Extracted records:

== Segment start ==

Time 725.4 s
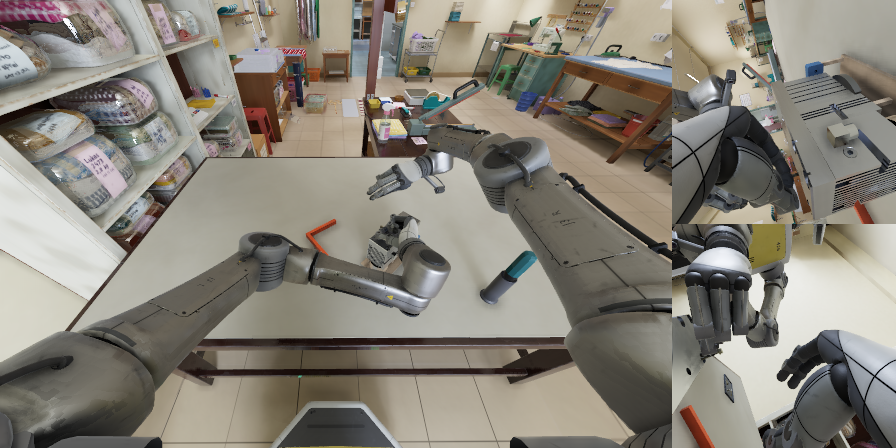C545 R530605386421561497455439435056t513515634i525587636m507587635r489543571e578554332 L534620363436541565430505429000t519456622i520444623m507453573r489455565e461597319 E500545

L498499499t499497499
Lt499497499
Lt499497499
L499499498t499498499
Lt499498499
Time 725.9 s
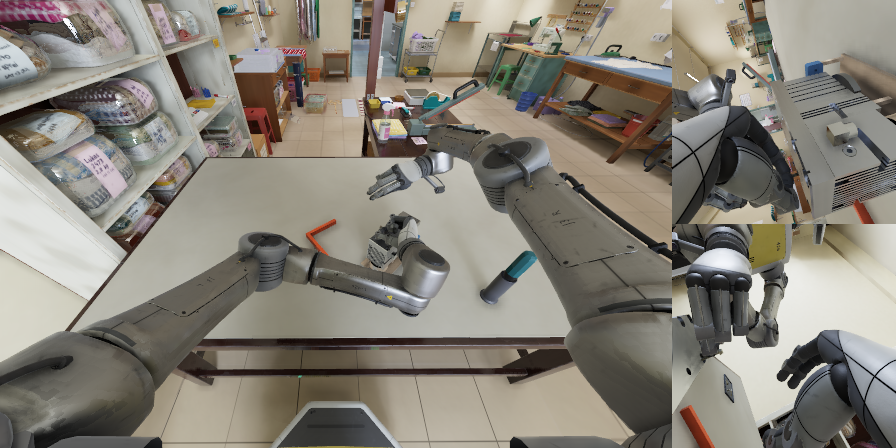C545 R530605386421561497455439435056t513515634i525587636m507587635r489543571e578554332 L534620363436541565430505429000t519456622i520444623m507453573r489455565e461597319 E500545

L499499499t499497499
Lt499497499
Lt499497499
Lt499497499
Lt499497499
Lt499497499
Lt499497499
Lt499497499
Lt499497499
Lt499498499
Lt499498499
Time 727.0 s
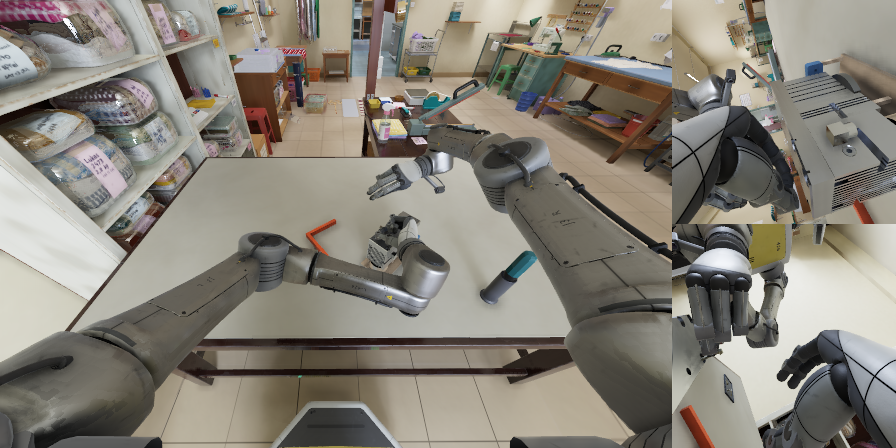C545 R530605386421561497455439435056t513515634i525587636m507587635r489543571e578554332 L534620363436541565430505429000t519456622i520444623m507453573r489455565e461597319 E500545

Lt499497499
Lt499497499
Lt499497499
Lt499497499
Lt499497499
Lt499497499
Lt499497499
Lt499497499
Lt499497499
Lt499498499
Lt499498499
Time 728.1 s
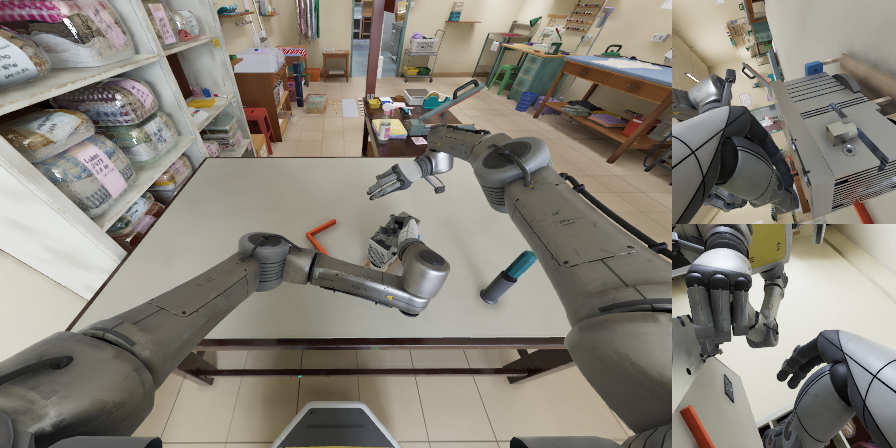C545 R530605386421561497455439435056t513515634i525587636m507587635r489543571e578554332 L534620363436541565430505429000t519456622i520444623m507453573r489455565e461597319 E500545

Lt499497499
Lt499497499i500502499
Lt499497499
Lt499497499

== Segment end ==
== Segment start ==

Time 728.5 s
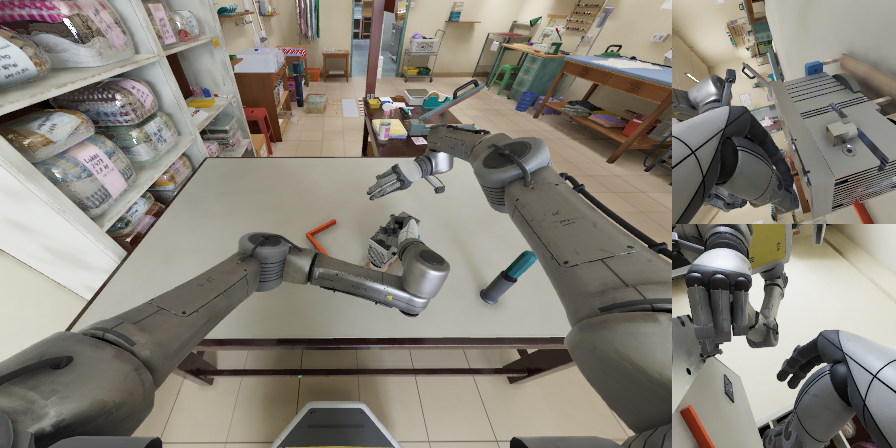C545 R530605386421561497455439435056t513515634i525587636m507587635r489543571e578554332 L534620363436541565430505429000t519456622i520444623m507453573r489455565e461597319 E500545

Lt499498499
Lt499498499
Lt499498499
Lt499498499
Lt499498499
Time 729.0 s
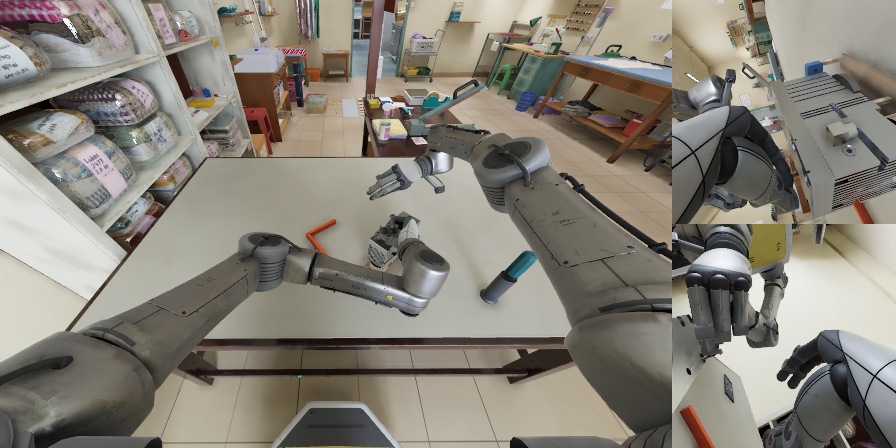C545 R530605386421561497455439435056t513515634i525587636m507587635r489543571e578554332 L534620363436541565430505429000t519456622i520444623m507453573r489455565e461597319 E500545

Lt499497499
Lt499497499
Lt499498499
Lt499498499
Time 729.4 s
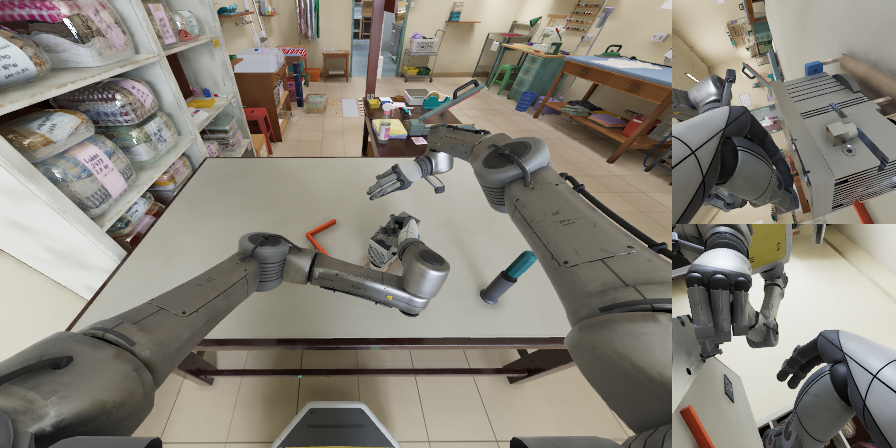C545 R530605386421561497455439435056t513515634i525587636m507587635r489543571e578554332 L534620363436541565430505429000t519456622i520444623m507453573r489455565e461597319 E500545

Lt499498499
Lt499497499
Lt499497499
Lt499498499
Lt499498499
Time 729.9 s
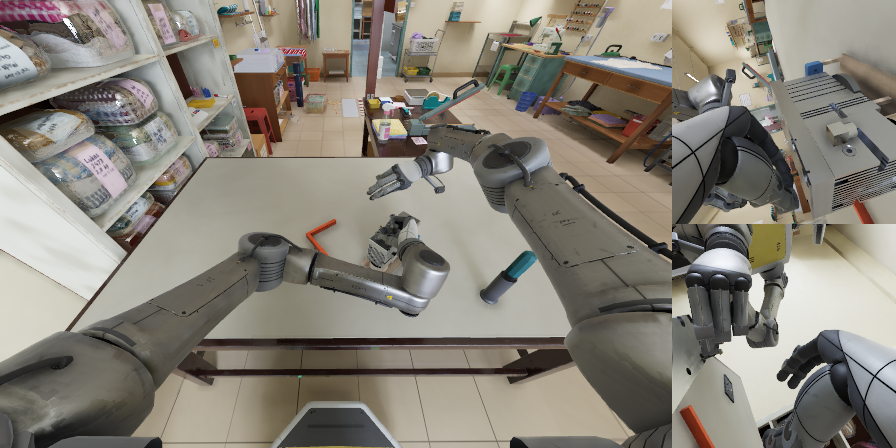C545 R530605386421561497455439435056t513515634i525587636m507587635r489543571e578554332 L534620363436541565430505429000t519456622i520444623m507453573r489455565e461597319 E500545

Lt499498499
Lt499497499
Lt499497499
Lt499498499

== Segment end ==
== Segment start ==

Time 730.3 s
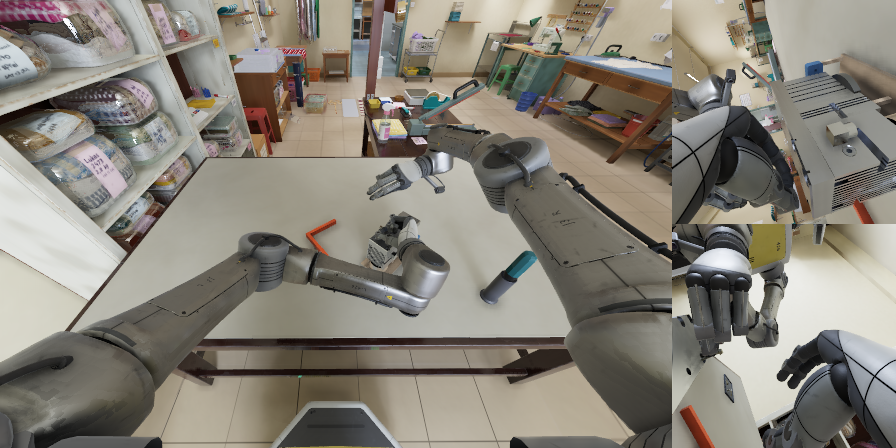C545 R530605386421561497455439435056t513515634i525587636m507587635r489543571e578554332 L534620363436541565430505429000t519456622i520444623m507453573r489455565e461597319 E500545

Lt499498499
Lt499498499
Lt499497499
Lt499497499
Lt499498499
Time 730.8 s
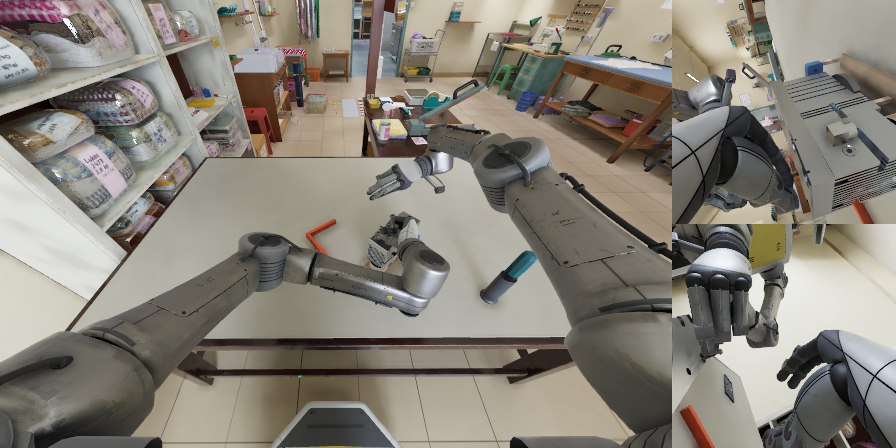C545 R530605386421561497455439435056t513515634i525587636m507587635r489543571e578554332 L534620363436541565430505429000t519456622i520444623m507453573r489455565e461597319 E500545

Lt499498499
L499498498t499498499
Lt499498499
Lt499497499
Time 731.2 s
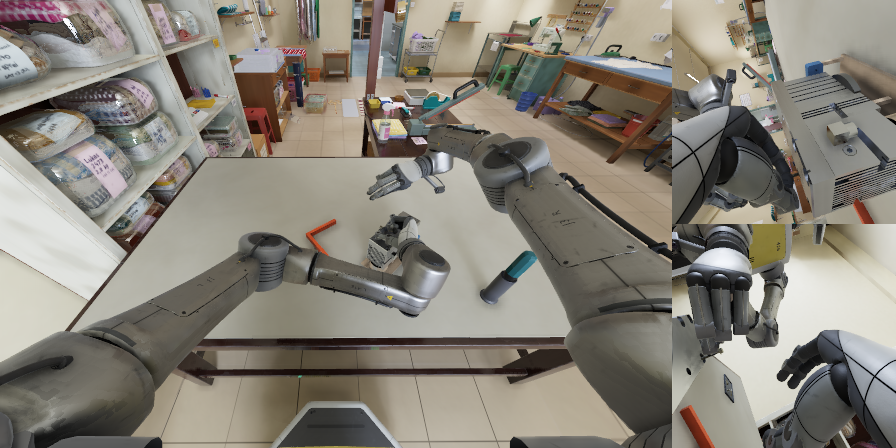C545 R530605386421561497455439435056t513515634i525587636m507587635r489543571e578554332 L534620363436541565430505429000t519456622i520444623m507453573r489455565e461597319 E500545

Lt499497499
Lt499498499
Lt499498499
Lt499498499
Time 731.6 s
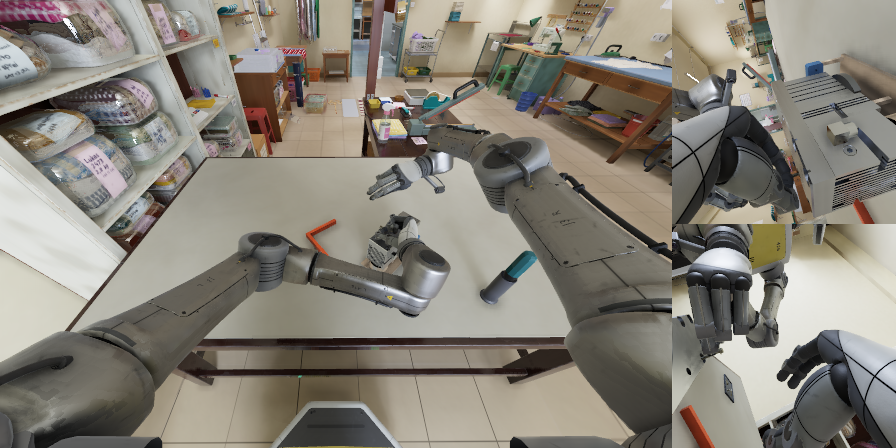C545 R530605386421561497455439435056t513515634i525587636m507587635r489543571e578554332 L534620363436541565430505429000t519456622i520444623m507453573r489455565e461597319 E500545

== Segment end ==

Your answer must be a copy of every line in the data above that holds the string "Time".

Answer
Time 725.4 s
Time 725.9 s
Time 727.0 s
Time 728.1 s
Time 728.5 s
Time 729.0 s
Time 729.4 s
Time 729.9 s
Time 730.3 s
Time 730.8 s
Time 731.2 s
Time 731.6 s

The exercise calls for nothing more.